There is at least 70 possible cases of leptospirosis under review in Guam, according to a Pacific News Center report. It appears the possible cases are linked to hikers who got lost in the Mt Schroeder area earlier this month.

Guam map Image/CIA
Guam map

A KUAM News report says at least one case has been confirmed.

Naval Hospital Spokesperson, Jennifer Zingalie said all the potential cases were stable and no one required hospitalization.

Leptospirosis is a bacterial zoonotic disease caused by the corkscrew shaped organism, Leptospira. It goes by several other names depending on the locale; mud fever, swamp fever, sugar cane and Fort Bragg fever, among others. It is a disease of both humans and animals.

The rat is the main host to Leptospira. However, other animals such as cattle, pigs, horses, dogs, rodents, and wild animals can carry the bacterium.
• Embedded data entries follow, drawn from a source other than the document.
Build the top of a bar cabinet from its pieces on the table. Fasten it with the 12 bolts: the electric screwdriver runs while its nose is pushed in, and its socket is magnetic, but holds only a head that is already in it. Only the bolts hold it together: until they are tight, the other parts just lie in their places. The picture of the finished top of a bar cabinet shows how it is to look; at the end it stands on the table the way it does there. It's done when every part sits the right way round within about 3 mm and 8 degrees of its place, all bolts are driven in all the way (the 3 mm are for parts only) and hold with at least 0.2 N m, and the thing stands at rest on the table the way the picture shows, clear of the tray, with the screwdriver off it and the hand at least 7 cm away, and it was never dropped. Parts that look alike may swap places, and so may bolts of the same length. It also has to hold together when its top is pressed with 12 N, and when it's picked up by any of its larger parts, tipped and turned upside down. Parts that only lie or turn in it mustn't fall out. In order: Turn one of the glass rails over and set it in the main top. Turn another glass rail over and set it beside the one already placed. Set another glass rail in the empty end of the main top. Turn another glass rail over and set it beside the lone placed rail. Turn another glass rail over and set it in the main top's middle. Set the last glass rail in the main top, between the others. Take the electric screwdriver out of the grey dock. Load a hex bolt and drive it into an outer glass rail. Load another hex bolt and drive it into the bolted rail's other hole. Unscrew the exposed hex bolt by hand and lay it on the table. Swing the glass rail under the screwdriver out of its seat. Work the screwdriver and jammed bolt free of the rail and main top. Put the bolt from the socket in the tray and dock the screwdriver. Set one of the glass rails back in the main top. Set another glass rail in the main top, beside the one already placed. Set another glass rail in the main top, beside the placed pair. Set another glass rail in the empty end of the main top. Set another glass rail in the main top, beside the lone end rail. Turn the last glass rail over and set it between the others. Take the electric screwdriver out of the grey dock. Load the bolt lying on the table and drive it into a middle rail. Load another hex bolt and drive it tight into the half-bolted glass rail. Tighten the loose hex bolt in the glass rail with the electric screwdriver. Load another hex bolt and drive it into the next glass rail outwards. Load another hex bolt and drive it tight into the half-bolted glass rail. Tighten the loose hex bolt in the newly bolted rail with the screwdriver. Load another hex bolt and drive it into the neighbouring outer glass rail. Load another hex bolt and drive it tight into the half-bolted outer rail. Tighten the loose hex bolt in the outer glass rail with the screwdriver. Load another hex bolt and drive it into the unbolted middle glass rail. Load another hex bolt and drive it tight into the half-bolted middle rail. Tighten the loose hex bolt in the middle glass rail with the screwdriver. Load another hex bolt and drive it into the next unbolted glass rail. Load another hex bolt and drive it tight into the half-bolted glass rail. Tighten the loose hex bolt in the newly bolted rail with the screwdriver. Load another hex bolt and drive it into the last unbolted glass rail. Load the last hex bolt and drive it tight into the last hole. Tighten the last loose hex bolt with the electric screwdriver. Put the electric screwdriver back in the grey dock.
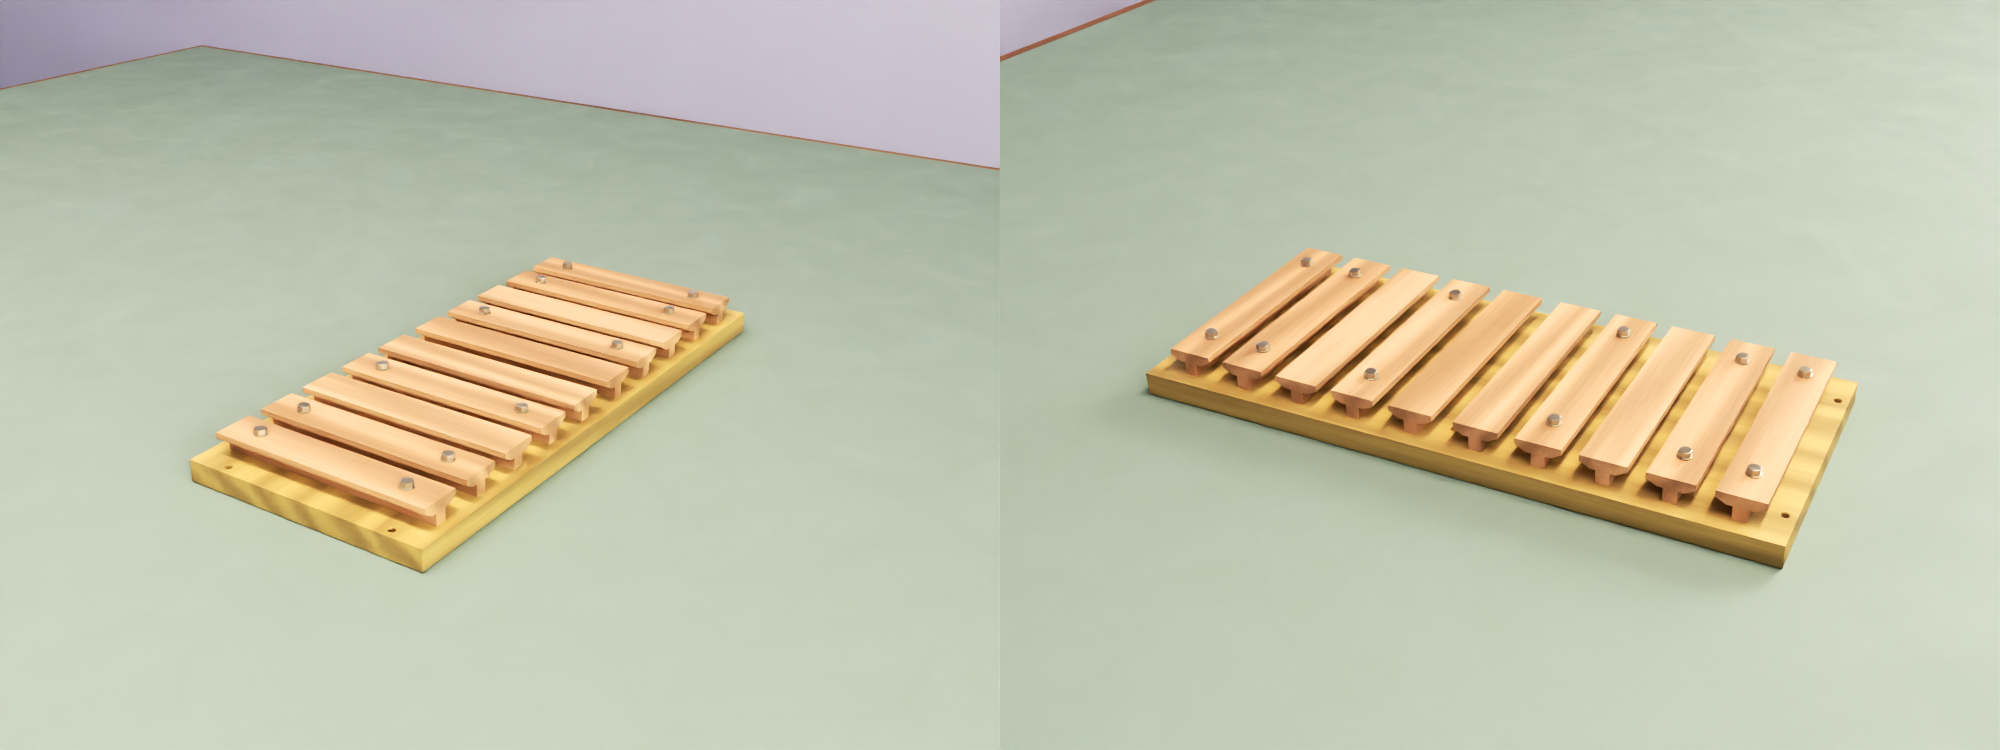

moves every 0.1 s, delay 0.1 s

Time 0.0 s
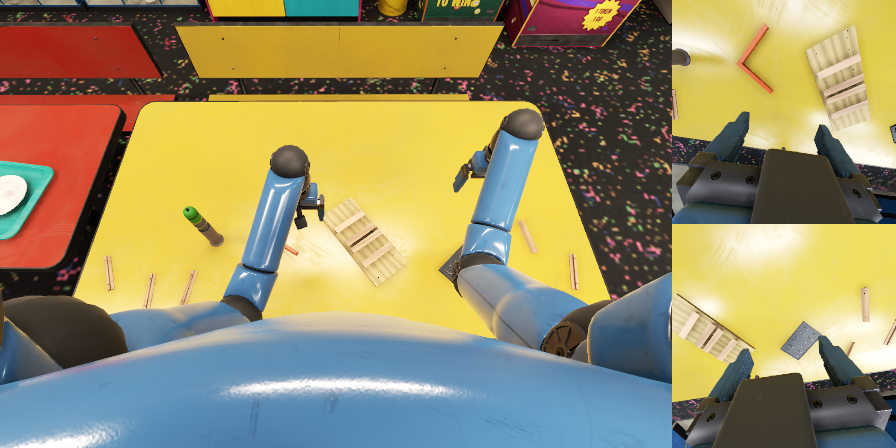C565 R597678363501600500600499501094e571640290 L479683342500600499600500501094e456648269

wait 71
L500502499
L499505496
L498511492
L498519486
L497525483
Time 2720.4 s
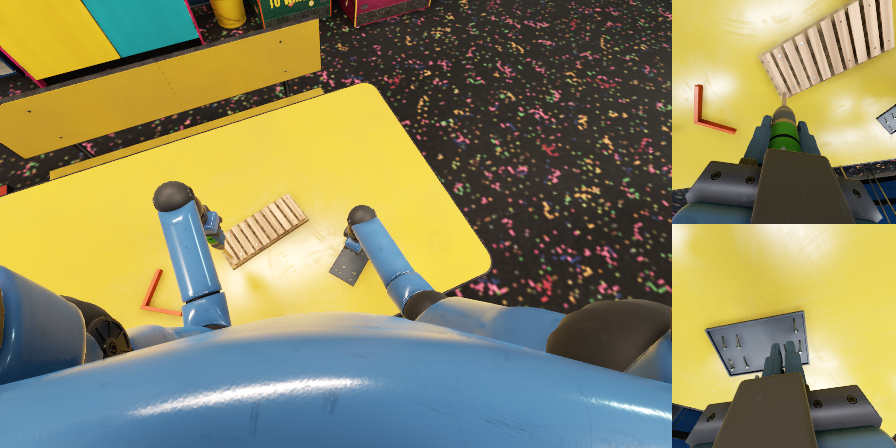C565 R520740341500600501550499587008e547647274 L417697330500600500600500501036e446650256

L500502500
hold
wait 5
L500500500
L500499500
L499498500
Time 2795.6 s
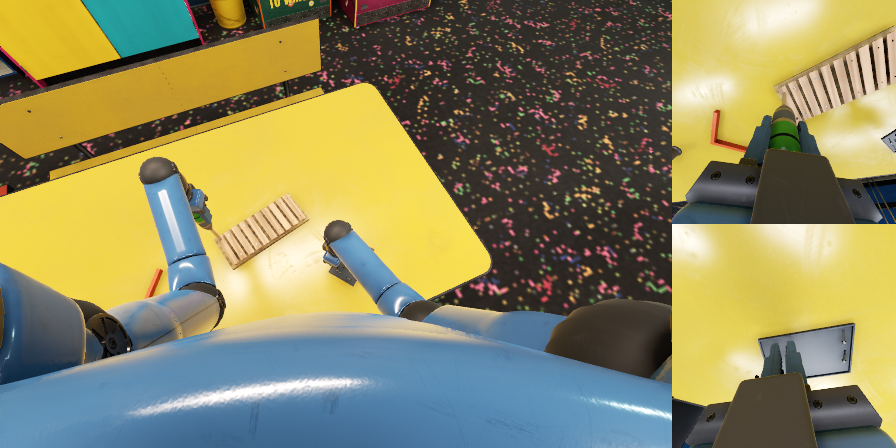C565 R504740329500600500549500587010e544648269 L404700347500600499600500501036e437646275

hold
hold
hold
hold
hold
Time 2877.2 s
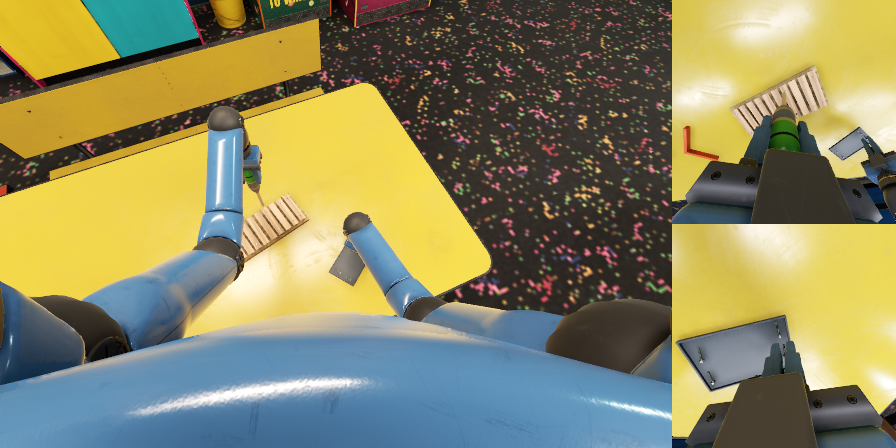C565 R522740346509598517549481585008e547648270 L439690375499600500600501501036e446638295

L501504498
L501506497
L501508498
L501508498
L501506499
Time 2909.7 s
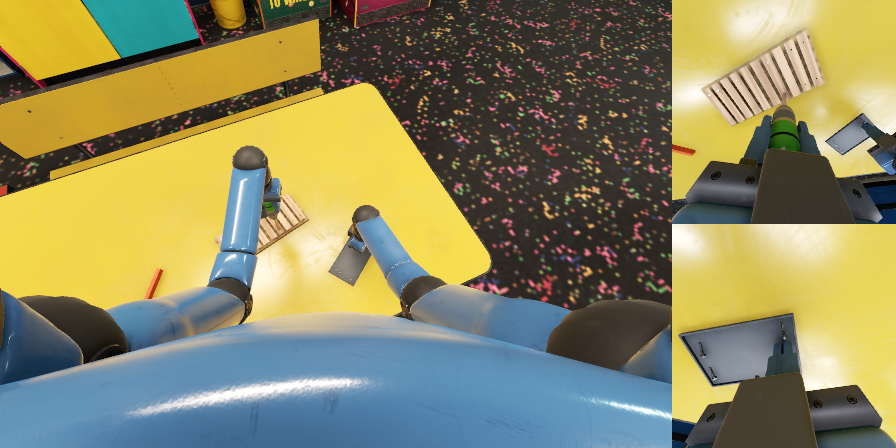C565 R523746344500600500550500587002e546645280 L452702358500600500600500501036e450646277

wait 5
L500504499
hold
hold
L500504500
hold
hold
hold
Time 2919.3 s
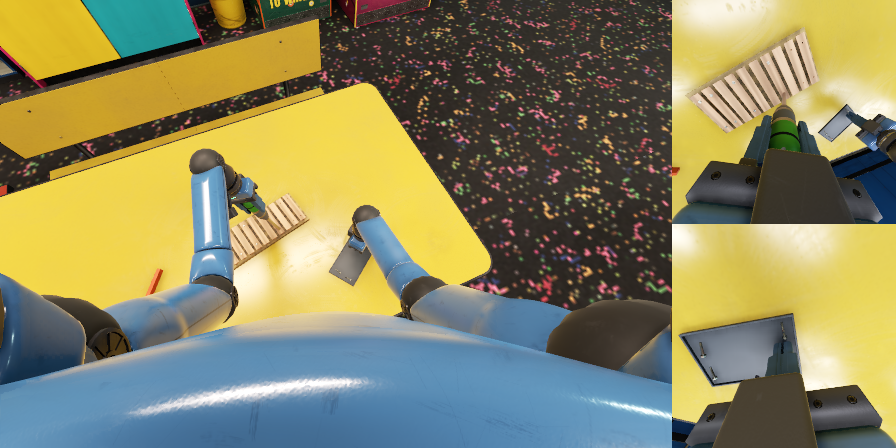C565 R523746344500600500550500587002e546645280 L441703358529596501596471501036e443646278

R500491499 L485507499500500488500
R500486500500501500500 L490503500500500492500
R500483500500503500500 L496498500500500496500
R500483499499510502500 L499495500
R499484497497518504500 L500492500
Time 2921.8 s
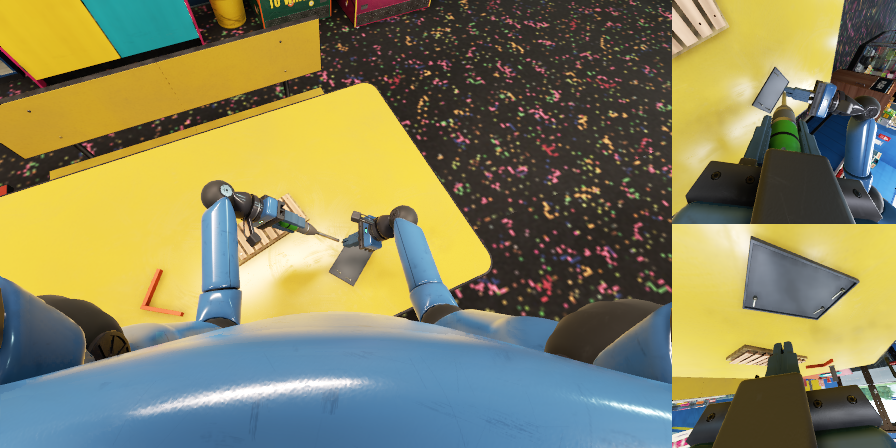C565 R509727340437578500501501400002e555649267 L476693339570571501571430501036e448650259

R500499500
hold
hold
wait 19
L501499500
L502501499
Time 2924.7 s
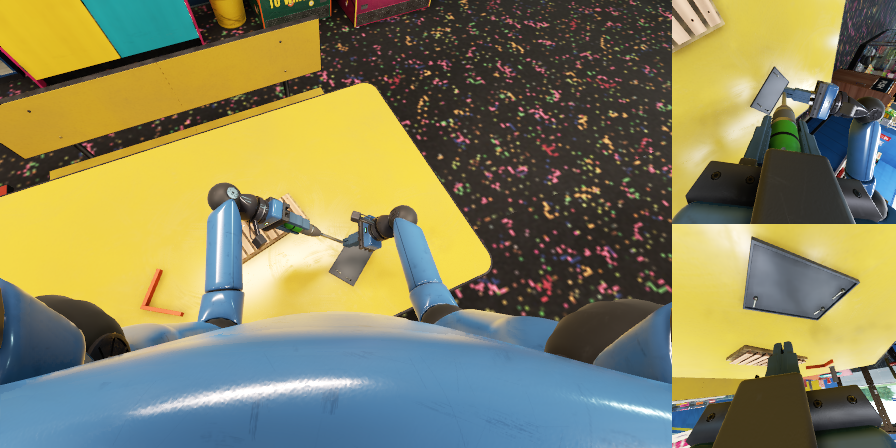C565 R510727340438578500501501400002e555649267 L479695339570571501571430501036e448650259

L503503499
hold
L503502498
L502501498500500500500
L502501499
People become infected by direct or indirect contact with the urine of these animals. Contact with urine-contaminated water is extremely important. Contaminated food and soil containing animal urine are other potential sources of infection.

The bacterium enters through contact with skin. Especially through cuts or breaks in the skin and through mucous membranes like the eyes.
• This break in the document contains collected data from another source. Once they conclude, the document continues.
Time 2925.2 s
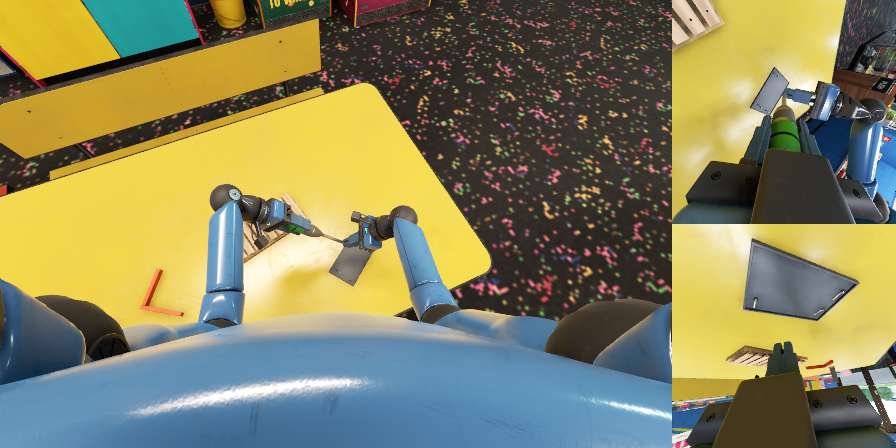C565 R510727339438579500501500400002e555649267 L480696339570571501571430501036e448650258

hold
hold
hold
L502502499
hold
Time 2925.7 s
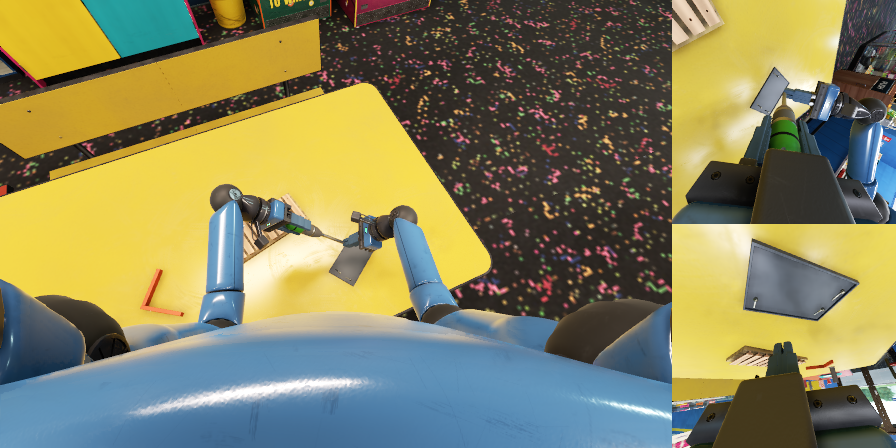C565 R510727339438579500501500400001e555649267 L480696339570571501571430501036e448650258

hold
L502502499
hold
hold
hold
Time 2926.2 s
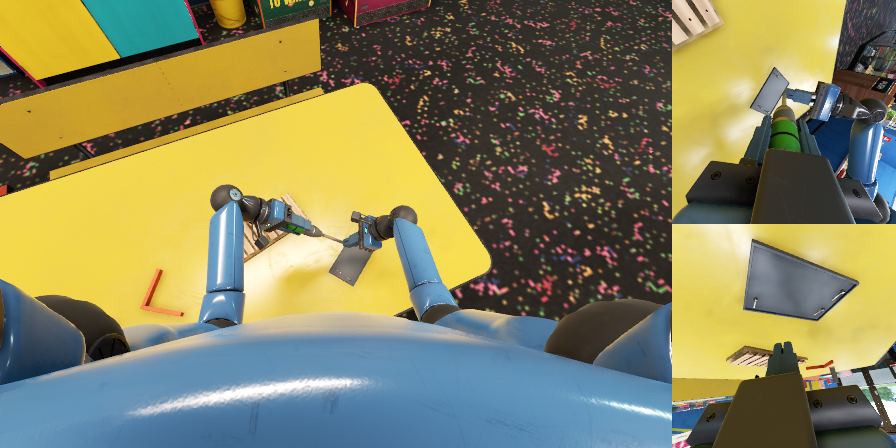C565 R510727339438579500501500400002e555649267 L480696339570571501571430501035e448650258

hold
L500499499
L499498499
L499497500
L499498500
Found worldwide, it was long considered an occupational disease (miners, farming, vets, and sugarcaneharvesting and sewer workers), it is increasingly associated with recreational water sports and camping.

Symptoms of leptospirosis, if present,  appear in up to 4 weeks after exposure. Sometimes the person will show no symptoms or mild flu-likesymptoms.
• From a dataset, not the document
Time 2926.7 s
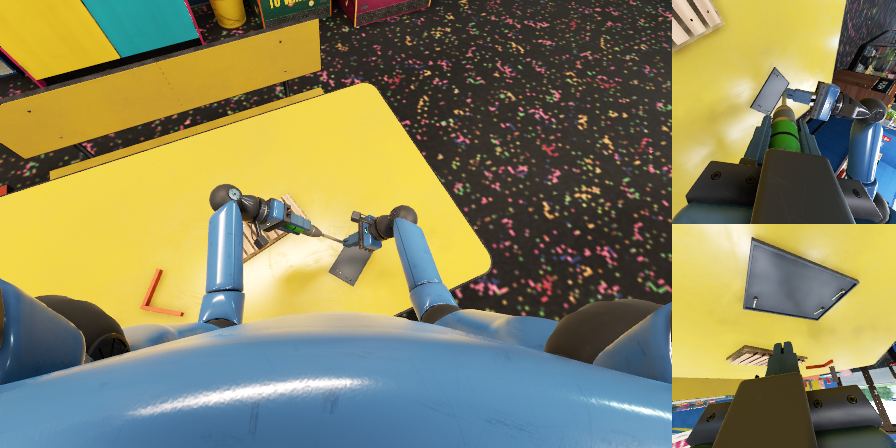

According to the CDC, Leptospirosis may occur in two phases; after the first phase, with fever, chills, headache, muscle aches, vomiting, or diarrhea, the patient may recover for a time but become ill again. If a second phase occurs, it is more severe; the person may have kidney or liver failure (jaundice) or meningitis. This phase is also called Weil’s disease.

Leptospirosis is confirmed by laboratory testing of a blood or urine sample.

The infection can be treated with antibiotics (penicillin and doxycycline), especially if started early in the disease. For very ill patients, intensive care support and IV antibiotic may be necessary.